The FDA has announced the five winners of the Veterans Cardiac Health and AI Model Predictions (V-CHAMPS) Challenge. They are:
- VHeartAI
- ZS Associates ADS
- DSS
- Cognizant Good HeartML
- D&D
The V-CHAMPS challenge was developed by the Veterans Health Administration (VHA) Innovation Ecosystem (IE), the Digital Health Center of Excellence (DHCoE) at the FDA, the FDA Office of Digital Transformation (ODT)’s precisionFDA, and the UK Medicines and Healthcare products Regulatory Agency (MHRA) to call on the scientific and data analytics community to develop and evaluate AI/ML models to predict cardiovascular health related outcomes in Veterans.
The Challenge included two phases. Phase 1 was focused on synthetic data and ran from May 25 to August 2, 2023. In this Phase of the Challenge, AI/ML models were developed by participants and trained and tested on the synthetic data sets provided to them, with a view towards predicting outcome variables for Veterans who have been diagnosed with chronic heart failure. Phase 2 focused on validating and further exploring the limits of the AI/ML models. During this Phase, high-performing AI/ML models from Phase 1 were brought into the VA system and validated on real-world Veterans health data within the VHA.
More than 300 people from 16 countries registered for the Challenge, and the entries were judged by a combination of clinical and data science subject matter experts, and were evaluated on several aspects, including:
- Innovation in clinical predictors
- Completeness of data science approach
- Statistical metrics
- Exploration of demographics measures
Additionally, as a performance check, their model predictions on the QC dataset were compared to the ground truth in the QC data.
From the 13 entries that made it to Phase 2 of the Challenge, a final group of nine teams successfully completed the Challenge requirements and entered the final judging process. The FDA noted that teams that could not complete Phase 2 were affected mainly by using proprietary or third-party libraries that could not be deployed within the U.S. Department of Veterans Affairs (VA) cloud environment.

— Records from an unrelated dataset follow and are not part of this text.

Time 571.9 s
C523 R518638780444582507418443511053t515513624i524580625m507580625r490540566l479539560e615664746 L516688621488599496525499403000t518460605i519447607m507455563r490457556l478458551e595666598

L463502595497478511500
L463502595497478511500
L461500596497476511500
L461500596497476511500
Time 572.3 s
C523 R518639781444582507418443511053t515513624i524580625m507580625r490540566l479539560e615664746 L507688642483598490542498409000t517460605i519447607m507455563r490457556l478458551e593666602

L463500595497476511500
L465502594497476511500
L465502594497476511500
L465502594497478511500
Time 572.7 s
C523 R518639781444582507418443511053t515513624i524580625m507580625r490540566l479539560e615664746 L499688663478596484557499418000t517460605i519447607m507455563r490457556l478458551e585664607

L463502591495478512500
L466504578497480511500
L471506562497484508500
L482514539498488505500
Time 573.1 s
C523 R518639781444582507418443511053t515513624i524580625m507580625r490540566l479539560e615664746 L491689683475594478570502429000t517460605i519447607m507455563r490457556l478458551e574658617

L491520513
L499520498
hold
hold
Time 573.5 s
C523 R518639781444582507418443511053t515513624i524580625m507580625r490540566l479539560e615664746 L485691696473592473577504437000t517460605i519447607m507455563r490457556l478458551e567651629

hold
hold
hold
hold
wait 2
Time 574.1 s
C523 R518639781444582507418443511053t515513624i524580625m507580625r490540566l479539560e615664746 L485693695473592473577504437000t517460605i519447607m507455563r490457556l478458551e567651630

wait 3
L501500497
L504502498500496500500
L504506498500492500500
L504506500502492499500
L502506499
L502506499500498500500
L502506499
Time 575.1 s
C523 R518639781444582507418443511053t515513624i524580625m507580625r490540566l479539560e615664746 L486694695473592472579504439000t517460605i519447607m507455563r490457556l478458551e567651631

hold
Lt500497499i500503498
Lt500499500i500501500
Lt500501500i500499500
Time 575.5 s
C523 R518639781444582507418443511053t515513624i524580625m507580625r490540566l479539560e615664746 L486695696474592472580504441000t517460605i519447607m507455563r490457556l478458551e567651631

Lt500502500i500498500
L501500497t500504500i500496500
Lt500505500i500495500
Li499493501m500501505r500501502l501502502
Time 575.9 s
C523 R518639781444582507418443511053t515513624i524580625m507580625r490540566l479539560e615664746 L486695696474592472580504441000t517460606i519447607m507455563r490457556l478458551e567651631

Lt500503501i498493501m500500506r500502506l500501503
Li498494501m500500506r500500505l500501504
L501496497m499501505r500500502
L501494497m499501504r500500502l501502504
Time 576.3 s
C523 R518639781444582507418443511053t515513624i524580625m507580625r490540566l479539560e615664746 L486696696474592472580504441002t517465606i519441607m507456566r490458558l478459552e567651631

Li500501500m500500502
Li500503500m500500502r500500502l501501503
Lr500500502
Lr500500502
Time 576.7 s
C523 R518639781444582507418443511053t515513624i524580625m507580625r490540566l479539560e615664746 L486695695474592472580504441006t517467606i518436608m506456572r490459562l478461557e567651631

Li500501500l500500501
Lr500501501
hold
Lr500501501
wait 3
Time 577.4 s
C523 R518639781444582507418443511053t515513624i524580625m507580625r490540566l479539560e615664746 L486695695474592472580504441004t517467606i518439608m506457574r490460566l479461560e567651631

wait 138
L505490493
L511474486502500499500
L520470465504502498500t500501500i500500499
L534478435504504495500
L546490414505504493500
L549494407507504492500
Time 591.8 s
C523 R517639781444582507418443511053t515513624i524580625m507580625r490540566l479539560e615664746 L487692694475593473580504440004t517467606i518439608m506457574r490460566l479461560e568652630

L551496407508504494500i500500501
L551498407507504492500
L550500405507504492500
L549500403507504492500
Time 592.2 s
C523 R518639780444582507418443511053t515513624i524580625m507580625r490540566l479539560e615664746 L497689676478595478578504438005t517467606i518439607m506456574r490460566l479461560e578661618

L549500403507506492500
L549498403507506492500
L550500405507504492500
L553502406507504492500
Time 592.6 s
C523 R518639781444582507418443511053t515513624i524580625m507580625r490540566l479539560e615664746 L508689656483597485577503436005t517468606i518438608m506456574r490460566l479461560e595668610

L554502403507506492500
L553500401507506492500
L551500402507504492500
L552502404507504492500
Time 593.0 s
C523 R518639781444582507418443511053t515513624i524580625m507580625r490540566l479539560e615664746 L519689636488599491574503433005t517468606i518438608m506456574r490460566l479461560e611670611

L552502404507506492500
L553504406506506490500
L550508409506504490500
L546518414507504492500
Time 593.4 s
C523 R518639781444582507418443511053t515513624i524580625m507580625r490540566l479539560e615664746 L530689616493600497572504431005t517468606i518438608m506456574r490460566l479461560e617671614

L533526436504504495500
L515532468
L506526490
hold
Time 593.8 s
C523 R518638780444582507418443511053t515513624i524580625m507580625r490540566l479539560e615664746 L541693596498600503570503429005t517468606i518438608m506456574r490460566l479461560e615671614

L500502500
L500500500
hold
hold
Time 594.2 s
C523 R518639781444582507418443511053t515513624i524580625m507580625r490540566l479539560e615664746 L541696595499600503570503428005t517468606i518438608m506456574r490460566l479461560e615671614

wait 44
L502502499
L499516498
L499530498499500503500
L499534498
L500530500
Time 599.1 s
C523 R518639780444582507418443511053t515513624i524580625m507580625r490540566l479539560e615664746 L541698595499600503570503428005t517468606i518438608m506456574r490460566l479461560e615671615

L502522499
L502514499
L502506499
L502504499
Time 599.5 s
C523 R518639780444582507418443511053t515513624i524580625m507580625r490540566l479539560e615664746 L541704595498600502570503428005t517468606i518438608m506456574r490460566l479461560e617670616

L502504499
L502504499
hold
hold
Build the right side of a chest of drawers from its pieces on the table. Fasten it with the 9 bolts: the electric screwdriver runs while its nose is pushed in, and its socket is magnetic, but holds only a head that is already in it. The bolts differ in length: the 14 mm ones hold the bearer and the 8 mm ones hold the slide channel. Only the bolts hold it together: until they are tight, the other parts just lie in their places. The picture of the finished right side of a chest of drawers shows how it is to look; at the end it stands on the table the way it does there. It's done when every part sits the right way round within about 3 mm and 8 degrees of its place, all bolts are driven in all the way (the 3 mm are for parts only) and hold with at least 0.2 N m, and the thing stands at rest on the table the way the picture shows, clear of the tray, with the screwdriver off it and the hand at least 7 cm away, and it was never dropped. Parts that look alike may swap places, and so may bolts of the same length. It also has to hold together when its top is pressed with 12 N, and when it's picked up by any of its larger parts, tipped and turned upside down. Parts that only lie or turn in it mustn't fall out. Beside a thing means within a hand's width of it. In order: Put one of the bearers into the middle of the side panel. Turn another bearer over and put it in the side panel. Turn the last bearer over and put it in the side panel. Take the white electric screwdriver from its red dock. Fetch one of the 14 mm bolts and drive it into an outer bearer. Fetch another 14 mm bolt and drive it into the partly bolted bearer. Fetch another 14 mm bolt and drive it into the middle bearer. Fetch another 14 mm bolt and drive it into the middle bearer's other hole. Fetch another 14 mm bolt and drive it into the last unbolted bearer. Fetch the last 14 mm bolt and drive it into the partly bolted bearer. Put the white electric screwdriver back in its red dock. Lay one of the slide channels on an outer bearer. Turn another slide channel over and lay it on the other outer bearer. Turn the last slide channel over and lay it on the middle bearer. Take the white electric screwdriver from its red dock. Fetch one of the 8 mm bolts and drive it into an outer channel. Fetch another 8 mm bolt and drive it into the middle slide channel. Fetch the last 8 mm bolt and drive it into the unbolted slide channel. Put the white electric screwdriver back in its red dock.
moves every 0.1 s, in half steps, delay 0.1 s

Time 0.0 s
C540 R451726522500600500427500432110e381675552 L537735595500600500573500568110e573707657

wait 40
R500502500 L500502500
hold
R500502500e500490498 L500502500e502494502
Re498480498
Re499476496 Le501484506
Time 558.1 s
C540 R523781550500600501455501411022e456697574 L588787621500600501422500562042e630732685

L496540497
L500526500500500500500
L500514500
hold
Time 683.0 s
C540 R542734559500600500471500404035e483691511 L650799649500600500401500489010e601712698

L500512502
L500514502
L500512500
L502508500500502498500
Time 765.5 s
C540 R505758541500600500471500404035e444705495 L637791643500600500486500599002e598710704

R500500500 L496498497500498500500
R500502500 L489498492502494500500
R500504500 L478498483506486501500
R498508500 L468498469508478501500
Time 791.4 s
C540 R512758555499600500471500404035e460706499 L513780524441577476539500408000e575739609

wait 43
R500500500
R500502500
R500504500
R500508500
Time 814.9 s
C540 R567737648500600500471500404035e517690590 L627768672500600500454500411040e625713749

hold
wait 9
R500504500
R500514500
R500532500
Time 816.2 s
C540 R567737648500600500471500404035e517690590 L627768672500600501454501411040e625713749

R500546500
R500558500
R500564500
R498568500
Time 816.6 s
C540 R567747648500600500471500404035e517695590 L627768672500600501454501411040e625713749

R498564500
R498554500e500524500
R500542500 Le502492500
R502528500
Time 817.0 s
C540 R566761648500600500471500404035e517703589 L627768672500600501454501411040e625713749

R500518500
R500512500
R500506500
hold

The final group of Phase 2 entries was dual-anonymously judged by a multi-disciplinary team of three data scientists and four clinicians from the VHA, FDA and National Institute of Standards and Technology (NIST). Models were evaluated based on performance on real-world VA data and were ranked according to the following criteria:
- High performance on clinical factors
- High performance on real-world data (RWD)
- High performance on aggregate statistical measures
Extreme Gradient Boosting (XGBoost) was the most common approach among the better-performing teams, and ensemble learning (using multiple ML models to build better predictions) using Scikit-Learn.ensemble was a common theme.
“The V-CHAMPS Challenge showed us that artificial intelligence (AI) models that performed well on the synthetic patient data in Phase 1 also performed well on the RWD during Phase 2, highlighting the potential value of using synthetic data in AI model development,” the FDA stated in its announcement of the winning entries. “Teams that employed ensemble learning approaches also tended to perform the best. Overall, isolating the clinical features that drove model performance was considered the most critical differentiator in evaluating whether AI models could potentially be valuable aids to clinicians treating patients with cardiovascular conditions such as heart failure. A formal publication is planned to provide more detailed information on the V-CHAMPS Challenge, the challenge process, the lessons learned and details of the models entered into the challenge.”